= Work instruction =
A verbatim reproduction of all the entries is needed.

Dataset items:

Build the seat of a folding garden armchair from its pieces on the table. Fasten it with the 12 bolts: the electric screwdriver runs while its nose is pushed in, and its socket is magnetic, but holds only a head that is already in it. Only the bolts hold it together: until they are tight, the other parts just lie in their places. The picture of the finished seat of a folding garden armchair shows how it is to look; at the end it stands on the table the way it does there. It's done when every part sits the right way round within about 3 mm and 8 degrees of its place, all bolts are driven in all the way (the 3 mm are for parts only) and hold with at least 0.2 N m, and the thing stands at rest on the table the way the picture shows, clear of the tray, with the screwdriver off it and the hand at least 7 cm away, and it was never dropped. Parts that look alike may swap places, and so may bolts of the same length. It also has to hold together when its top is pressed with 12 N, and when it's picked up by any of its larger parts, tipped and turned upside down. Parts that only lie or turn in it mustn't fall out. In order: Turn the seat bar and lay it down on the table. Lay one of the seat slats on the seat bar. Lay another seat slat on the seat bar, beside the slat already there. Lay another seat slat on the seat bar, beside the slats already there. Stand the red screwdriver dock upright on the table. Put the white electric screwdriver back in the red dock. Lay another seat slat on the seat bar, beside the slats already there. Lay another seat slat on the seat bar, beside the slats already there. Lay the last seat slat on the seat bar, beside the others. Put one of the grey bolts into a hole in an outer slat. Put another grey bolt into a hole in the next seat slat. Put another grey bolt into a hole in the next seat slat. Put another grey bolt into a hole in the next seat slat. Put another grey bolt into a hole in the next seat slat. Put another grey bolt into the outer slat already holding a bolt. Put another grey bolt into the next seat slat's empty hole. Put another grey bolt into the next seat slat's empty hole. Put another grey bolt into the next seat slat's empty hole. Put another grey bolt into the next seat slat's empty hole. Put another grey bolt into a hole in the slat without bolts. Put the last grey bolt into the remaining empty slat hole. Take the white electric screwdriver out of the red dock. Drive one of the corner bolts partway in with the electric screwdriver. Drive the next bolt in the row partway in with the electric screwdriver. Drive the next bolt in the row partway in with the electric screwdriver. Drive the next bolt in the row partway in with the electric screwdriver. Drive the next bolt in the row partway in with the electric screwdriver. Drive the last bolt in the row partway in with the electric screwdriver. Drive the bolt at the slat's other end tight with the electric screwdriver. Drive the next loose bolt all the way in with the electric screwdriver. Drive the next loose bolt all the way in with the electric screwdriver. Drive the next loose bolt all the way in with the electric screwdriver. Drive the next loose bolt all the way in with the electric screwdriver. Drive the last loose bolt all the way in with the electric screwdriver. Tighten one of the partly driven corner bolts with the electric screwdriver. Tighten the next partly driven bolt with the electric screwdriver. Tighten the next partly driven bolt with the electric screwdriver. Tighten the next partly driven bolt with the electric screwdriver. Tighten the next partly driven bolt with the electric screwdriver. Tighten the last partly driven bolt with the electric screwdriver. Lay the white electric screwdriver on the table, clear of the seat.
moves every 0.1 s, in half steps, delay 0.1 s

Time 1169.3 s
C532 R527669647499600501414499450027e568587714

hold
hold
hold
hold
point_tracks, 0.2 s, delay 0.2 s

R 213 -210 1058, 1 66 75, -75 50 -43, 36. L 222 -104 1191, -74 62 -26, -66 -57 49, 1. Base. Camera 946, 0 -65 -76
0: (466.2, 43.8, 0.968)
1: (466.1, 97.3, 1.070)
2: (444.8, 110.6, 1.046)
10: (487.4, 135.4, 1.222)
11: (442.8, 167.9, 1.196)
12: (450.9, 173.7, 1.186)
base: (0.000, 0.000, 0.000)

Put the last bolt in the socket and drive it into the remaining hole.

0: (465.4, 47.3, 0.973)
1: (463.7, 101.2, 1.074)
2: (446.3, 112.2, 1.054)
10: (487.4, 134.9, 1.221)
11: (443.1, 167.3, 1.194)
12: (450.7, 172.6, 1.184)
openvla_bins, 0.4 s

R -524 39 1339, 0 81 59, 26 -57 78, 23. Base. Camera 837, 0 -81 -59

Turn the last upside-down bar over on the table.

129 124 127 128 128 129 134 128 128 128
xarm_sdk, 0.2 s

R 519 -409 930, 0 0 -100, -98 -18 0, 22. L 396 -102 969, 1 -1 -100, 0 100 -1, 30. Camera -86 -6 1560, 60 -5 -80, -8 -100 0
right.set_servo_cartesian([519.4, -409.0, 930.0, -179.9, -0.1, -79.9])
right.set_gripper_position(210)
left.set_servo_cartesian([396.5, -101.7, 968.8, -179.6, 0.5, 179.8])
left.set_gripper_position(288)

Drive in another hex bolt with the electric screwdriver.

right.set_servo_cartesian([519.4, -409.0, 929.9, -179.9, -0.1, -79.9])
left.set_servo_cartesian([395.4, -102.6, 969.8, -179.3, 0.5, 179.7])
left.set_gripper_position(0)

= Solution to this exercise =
Build the seat of a folding garden armchair from its pieces on the table. Fasten it with the 12 bolts: the electric screwdriver runs while its nose is pushed in, and its socket is magnetic, but holds only a head that is already in it. Only the bolts hold it together: until they are tight, the other parts just lie in their places. The picture of the finished seat of a folding garden armchair shows how it is to look; at the end it stands on the table the way it does there. It's done when every part sits the right way round within about 3 mm and 8 degrees of its place, all bolts are driven in all the way (the 3 mm are for parts only) and hold with at least 0.2 N m, and the thing stands at rest on the table the way the picture shows, clear of the tray, with the screwdriver off it and the hand at least 7 cm away, and it was never dropped. Parts that look alike may swap places, and so may bolts of the same length. It also has to hold together when its top is pressed with 12 N, and when it's picked up by any of its larger parts, tipped and turned upside down. Parts that only lie or turn in it mustn't fall out. In order: Turn the seat bar and lay it down on the table. Lay one of the seat slats on the seat bar. Lay another seat slat on the seat bar, beside the slat already there. Lay another seat slat on the seat bar, beside the slats already there. Stand the red screwdriver dock upright on the table. Put the white electric screwdriver back in the red dock. Lay another seat slat on the seat bar, beside the slats already there. Lay another seat slat on the seat bar, beside the slats already there. Lay the last seat slat on the seat bar, beside the others. Put one of the grey bolts into a hole in an outer slat. Put another grey bolt into a hole in the next seat slat. Put another grey bolt into a hole in the next seat slat. Put another grey bolt into a hole in the next seat slat. Put another grey bolt into a hole in the next seat slat. Put another grey bolt into the outer slat already holding a bolt. Put another grey bolt into the next seat slat's empty hole. Put another grey bolt into the next seat slat's empty hole. Put another grey bolt into the next seat slat's empty hole. Put another grey bolt into the next seat slat's empty hole. Put another grey bolt into a hole in the slat without bolts. Put the last grey bolt into the remaining empty slat hole. Take the white electric screwdriver out of the red dock. Drive one of the corner bolts partway in with the electric screwdriver. Drive the next bolt in the row partway in with the electric screwdriver. Drive the next bolt in the row partway in with the electric screwdriver. Drive the next bolt in the row partway in with the electric screwdriver. Drive the next bolt in the row partway in with the electric screwdriver. Drive the last bolt in the row partway in with the electric screwdriver. Drive the bolt at the slat's other end tight with the electric screwdriver. Drive the next loose bolt all the way in with the electric screwdriver. Drive the next loose bolt all the way in with the electric screwdriver. Drive the next loose bolt all the way in with the electric screwdriver. Drive the next loose bolt all the way in with the electric screwdriver. Drive the last loose bolt all the way in with the electric screwdriver. Tighten one of the partly driven corner bolts with the electric screwdriver. Tighten the next partly driven bolt with the electric screwdriver. Tighten the next partly driven bolt with the electric screwdriver. Tighten the next partly driven bolt with the electric screwdriver. Tighten the next partly driven bolt with the electric screwdriver. Tighten the last partly driven bolt with the electric screwdriver. Lay the white electric screwdriver on the table, clear of the seat.
moves every 0.1 s, in half steps, delay 0.1 s

Time 1169.3 s
C532 R527669647499600501414499450027e568587714

hold
hold
hold
hold
point_tracks, 0.2 s, delay 0.2 s

R 213 -210 1058, 1 66 75, -75 50 -43, 36. L 222 -104 1191, -74 62 -26, -66 -57 49, 1. Base. Camera 946, 0 -65 -76
0: (466.2, 43.8, 0.968)
1: (466.1, 97.3, 1.070)
2: (444.8, 110.6, 1.046)
10: (487.4, 135.4, 1.222)
11: (442.8, 167.9, 1.196)
12: (450.9, 173.7, 1.186)
base: (0.000, 0.000, 0.000)

Put the last bolt in the socket and drive it into the remaining hole.

0: (465.4, 47.3, 0.973)
1: (463.7, 101.2, 1.074)
2: (446.3, 112.2, 1.054)
10: (487.4, 134.9, 1.221)
11: (443.1, 167.3, 1.194)
12: (450.7, 172.6, 1.184)
openvla_bins, 0.4 s

R -524 39 1339, 0 81 59, 26 -57 78, 23. Base. Camera 837, 0 -81 -59

Turn the last upside-down bar over on the table.

129 124 127 128 128 129 134 128 128 128
xarm_sdk, 0.2 s

R 519 -409 930, 0 0 -100, -98 -18 0, 22. L 396 -102 969, 1 -1 -100, 0 100 -1, 30. Camera -86 -6 1560, 60 -5 -80, -8 -100 0
right.set_servo_cartesian([519.4, -409.0, 930.0, -179.9, -0.1, -79.9])
right.set_gripper_position(210)
left.set_servo_cartesian([396.5, -101.7, 968.8, -179.6, 0.5, 179.8])
left.set_gripper_position(288)

Drive in another hex bolt with the electric screwdriver.

right.set_servo_cartesian([519.4, -409.0, 929.9, -179.9, -0.1, -79.9])
left.set_servo_cartesian([395.4, -102.6, 969.8, -179.3, 0.5, 179.7])
left.set_gripper_position(0)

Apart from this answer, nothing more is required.